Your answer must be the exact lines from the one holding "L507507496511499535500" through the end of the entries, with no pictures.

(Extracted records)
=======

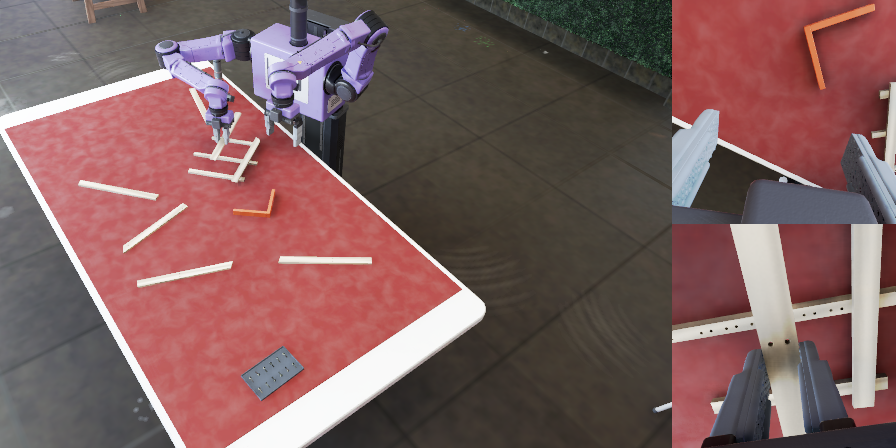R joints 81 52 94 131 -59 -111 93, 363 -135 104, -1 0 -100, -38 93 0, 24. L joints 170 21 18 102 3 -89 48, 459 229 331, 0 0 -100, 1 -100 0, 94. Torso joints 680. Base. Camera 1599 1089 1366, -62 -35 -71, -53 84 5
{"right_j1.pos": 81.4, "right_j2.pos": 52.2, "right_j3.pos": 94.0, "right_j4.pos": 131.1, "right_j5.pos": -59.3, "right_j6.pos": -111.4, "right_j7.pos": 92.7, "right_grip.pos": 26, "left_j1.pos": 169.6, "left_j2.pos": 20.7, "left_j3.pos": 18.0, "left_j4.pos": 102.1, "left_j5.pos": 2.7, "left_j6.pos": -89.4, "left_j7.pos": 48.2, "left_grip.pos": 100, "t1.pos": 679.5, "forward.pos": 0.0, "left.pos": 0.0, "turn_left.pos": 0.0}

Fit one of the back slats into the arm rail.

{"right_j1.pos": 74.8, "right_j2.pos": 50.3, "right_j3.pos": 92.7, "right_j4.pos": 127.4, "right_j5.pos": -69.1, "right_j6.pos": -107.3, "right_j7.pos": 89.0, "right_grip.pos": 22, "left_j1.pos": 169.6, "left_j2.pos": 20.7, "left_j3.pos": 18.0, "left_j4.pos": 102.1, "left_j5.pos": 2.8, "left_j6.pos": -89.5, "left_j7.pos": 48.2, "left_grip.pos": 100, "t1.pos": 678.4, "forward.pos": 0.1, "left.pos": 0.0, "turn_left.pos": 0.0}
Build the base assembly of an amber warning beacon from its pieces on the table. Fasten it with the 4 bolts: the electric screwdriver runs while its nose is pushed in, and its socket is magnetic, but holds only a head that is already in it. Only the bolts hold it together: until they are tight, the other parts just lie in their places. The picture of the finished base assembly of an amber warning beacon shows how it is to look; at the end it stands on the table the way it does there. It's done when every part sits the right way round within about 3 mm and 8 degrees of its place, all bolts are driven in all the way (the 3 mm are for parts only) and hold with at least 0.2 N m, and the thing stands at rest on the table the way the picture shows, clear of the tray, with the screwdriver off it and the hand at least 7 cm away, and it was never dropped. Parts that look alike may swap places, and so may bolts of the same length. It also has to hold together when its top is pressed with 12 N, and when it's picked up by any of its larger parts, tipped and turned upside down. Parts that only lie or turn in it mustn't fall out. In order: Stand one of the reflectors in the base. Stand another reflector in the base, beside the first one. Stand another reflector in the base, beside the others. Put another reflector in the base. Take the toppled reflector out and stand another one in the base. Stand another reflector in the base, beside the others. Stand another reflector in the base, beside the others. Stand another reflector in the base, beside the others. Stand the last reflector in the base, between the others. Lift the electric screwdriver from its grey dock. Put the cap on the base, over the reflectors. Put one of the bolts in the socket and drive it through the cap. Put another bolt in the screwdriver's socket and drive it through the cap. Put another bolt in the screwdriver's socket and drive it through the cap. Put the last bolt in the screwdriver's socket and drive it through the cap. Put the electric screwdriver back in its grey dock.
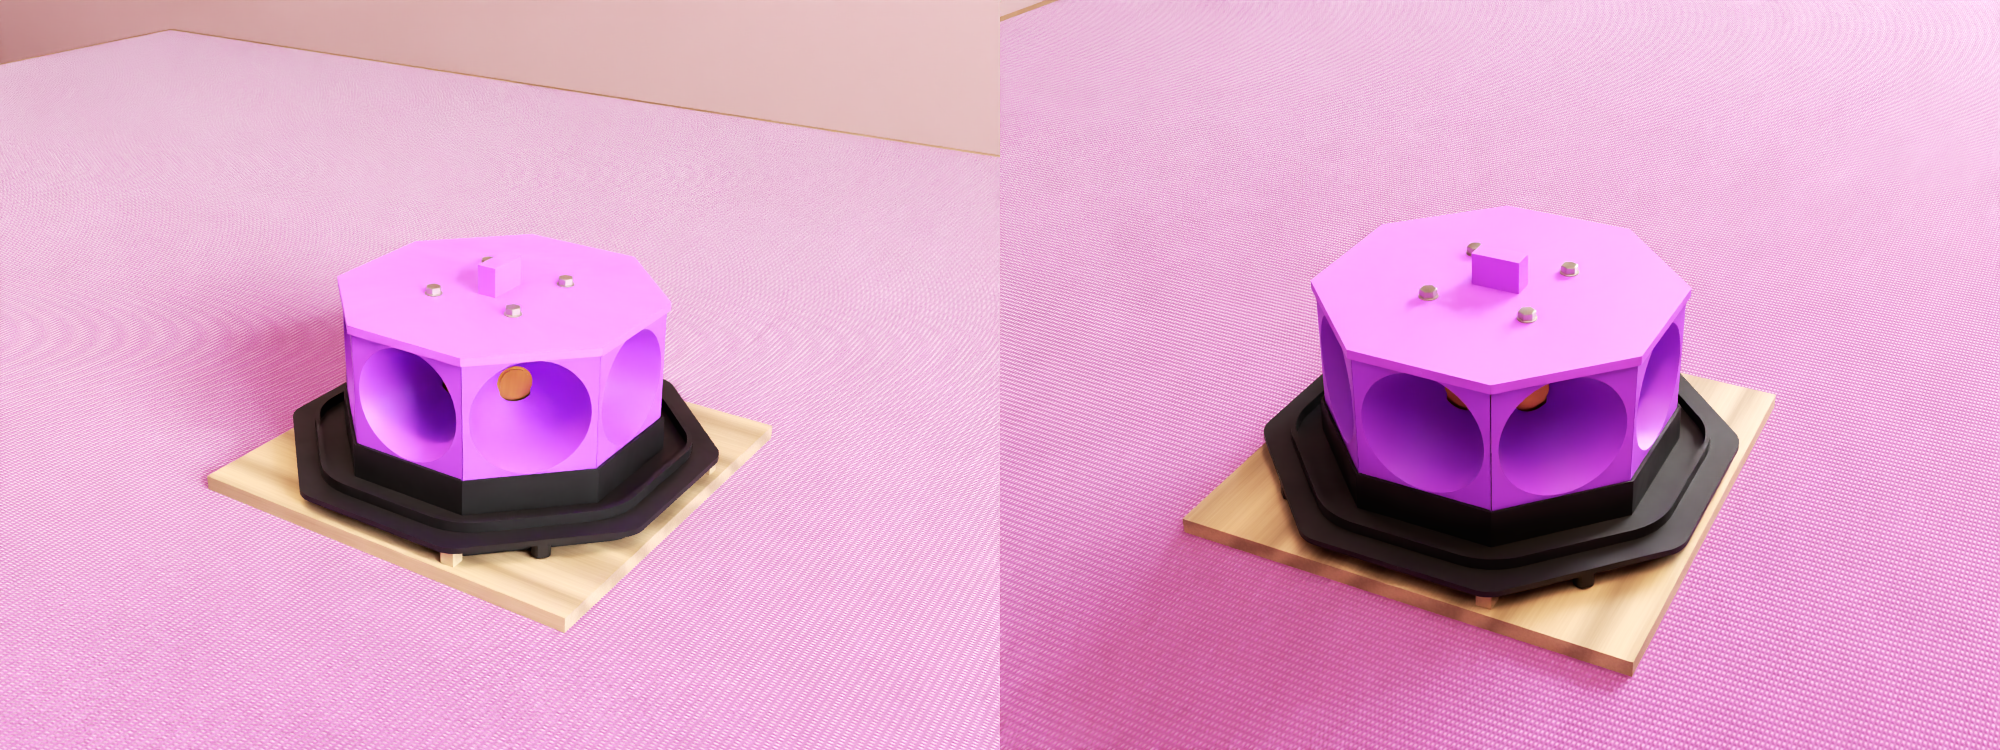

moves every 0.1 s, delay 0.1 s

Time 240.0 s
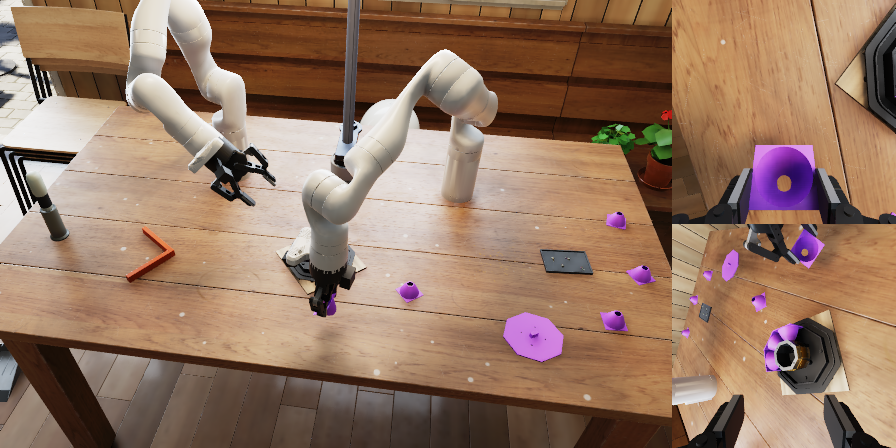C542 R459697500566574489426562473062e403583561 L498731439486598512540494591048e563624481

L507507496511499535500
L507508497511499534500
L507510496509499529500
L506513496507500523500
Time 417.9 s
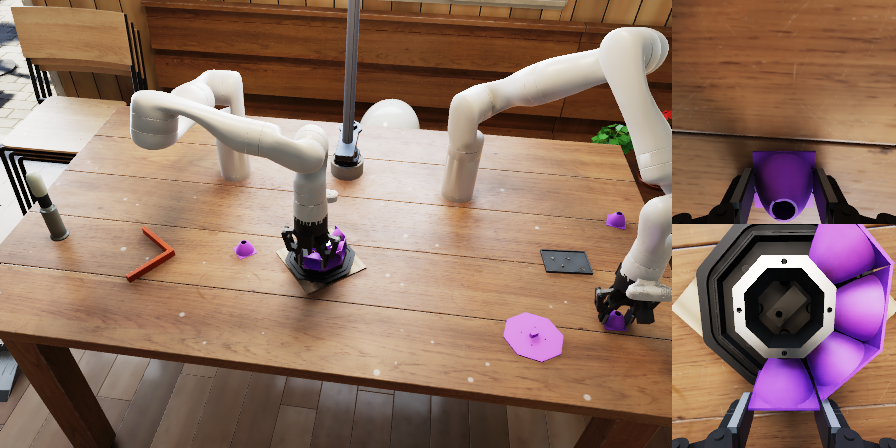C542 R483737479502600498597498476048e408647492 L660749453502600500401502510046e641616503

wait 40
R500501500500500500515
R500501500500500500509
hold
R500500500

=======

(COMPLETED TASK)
L507507496511499535500
L507508497511499534500
L507510496509499529500
L506513496507500523500
Time 417.9 s
C542 R483737479502600498597498476048e408647492 L660749453502600500401502510046e641616503

wait 40
R500501500500500500515
R500501500500500500509
hold
R500500500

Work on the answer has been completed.